Predictive modeling of graves' orbitopathy activity based on meibomian glands analysis using in vivo confocal microscopy.
Objective: This study aims to identify indicators of disease activity in patients with graves' orbitopathy (GO) by examining the microstructural characteristics of meibomian glands (MGs) and developed a diagnostic model.
Methods: We employed in vivo confocal microscopy (IVCM) to examine MGs in GO patients. Patients classified in the active phase were determined based on the clinical activity score (CAS). The research employed the least absolute shrinkage and selection operator (LASSO) method to select key indicators. Subsequently, a logistic regression model was constructed to predict GO disease activity.
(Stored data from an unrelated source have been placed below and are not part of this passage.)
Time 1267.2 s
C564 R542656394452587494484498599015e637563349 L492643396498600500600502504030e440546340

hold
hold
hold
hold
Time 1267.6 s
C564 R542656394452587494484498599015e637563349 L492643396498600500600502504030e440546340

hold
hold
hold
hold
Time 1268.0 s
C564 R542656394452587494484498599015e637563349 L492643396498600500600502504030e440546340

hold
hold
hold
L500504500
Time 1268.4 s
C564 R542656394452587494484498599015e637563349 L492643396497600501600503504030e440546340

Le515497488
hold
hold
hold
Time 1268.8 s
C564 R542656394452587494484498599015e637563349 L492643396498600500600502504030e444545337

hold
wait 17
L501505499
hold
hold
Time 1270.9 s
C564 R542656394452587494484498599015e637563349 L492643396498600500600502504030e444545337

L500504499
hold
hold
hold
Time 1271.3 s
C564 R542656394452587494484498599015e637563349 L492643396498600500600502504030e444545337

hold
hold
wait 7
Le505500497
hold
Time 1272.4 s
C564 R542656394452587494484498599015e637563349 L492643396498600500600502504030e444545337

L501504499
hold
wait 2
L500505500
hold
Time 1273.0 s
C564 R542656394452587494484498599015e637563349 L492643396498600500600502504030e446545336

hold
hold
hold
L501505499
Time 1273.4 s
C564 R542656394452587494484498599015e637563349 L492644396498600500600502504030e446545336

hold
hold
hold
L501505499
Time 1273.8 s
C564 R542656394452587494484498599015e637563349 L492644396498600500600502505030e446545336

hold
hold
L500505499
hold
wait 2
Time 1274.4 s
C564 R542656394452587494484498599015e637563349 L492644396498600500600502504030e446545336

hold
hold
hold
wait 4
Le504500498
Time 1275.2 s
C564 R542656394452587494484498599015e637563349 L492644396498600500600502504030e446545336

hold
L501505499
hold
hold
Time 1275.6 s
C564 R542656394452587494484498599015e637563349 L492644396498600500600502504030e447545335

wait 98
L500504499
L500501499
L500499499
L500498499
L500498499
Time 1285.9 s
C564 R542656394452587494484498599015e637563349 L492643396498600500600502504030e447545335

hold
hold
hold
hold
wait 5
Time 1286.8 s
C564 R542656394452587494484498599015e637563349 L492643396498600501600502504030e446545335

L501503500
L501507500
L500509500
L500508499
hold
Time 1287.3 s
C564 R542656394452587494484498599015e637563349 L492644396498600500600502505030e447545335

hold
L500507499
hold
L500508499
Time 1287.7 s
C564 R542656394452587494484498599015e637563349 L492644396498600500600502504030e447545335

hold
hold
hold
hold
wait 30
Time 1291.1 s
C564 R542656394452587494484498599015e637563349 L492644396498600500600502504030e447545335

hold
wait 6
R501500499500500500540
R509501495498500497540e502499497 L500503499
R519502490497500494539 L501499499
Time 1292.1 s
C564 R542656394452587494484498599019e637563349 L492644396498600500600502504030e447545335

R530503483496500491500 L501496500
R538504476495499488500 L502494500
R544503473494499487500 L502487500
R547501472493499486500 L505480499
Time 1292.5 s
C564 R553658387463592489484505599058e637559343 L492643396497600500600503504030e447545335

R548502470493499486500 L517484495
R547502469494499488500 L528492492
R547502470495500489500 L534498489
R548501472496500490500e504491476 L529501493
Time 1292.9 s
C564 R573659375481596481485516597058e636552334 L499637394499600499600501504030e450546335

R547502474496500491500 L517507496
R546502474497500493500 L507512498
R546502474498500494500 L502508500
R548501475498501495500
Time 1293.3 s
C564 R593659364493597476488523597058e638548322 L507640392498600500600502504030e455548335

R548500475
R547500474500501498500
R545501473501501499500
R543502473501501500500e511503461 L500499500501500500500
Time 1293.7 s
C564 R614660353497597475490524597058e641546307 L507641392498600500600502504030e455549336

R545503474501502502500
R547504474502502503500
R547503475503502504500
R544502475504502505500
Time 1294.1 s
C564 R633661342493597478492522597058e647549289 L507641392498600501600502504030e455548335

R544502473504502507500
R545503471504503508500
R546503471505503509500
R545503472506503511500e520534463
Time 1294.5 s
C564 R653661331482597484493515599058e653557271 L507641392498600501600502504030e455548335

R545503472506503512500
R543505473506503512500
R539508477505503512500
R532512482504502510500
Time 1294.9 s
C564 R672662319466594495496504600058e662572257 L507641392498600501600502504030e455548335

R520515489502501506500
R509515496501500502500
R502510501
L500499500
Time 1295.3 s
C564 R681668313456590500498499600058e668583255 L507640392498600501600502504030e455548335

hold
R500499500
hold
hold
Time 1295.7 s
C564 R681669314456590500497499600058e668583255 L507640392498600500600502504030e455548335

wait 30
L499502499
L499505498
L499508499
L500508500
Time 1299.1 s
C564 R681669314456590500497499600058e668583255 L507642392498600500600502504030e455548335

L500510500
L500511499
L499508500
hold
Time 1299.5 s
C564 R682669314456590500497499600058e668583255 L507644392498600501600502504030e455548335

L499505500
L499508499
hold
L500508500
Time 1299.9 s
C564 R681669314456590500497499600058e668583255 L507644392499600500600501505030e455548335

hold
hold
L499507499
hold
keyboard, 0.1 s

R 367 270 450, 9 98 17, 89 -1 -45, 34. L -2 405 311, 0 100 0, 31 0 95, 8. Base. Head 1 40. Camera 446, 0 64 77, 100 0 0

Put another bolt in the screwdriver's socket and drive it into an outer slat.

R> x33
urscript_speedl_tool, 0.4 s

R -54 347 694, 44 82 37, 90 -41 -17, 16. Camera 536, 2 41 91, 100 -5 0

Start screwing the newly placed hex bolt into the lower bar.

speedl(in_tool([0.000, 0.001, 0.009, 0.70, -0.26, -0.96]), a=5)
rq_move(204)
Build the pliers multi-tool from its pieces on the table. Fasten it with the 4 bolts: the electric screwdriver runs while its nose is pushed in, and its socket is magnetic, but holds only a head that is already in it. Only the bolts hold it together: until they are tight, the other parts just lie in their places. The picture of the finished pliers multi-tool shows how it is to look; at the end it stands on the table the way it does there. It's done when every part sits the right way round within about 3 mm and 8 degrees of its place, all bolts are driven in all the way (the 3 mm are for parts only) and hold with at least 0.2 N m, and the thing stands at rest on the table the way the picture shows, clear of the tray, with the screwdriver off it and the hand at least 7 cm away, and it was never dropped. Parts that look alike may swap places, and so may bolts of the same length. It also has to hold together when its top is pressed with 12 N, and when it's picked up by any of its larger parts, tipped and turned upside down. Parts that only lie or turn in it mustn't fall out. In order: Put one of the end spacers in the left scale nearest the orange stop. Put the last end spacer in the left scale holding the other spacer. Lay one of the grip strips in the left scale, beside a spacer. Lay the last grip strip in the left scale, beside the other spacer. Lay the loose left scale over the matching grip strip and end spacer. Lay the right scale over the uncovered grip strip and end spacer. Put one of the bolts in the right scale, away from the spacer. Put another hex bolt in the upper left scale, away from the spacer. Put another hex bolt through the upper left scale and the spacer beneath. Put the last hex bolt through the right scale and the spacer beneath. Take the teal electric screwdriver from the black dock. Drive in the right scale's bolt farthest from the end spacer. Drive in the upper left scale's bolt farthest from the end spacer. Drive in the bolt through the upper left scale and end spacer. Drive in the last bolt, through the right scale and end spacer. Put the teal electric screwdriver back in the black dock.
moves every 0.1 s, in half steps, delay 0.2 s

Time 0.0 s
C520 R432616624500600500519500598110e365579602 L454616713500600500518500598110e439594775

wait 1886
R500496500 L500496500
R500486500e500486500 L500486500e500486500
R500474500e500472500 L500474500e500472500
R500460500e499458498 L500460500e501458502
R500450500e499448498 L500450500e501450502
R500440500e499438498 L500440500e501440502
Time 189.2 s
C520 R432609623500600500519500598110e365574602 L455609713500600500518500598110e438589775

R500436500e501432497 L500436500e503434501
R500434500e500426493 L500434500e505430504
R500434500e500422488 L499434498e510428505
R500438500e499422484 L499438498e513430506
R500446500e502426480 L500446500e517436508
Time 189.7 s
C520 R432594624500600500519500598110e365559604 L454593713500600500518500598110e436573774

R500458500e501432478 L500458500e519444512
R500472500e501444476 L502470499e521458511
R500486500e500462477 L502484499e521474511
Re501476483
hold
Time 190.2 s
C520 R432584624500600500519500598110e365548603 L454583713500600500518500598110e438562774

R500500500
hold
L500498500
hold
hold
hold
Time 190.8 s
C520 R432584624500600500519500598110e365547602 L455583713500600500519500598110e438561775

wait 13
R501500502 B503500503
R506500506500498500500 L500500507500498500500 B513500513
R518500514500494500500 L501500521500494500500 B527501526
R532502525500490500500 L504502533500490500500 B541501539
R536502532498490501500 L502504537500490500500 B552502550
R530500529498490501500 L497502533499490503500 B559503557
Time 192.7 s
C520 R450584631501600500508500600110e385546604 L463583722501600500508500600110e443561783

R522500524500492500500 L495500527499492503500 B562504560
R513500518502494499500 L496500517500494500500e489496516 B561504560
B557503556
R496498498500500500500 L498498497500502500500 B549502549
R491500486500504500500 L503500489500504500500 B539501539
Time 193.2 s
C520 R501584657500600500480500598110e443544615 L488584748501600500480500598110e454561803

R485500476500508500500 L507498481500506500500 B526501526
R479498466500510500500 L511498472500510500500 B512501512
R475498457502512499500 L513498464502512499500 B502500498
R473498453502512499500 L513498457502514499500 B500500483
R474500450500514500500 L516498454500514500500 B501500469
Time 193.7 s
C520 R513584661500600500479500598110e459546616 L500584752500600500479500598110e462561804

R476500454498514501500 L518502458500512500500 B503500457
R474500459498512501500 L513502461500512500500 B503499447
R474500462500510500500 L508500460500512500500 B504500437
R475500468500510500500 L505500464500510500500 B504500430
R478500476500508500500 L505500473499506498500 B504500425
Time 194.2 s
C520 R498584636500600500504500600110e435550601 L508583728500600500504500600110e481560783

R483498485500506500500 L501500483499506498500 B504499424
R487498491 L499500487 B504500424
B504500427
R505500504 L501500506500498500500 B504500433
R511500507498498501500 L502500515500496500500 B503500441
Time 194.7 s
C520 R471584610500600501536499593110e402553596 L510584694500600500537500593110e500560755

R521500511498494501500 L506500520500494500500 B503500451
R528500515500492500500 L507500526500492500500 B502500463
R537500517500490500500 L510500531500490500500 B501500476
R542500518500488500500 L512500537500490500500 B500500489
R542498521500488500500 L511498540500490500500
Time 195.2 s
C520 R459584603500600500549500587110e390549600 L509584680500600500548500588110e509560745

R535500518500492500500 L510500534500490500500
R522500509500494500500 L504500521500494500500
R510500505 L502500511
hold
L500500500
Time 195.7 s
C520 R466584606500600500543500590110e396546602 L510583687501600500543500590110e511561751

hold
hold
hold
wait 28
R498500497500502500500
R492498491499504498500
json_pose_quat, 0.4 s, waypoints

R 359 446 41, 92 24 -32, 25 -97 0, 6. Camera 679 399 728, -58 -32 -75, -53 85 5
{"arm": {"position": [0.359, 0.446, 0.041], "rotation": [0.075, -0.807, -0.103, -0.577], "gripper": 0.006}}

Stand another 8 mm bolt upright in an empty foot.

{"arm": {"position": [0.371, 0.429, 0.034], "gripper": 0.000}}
Results: A total of 45 GO patients, corresponding to 90 eyes, were included in this study. A Lasso regression algorithm was utilized to select the predictor variables. Five predictor variables were included in our diagnostic model ultimately. The area under the curve (AUC) for the training set model reached 0.959, and for the validation set was 0.969. The training set and validation set models both demonstrated high accuracy in calibration. Finally, a Nomogram chart was constructed to visualize the diagnostic model.
Conclusions: We constructed a diagnostic model based on microstructural indicators of MGs obtained through IVCM and offered a clinical utility for assessing GO disease activity, aiding in the diagnosis and selection of treatment strategies for GO.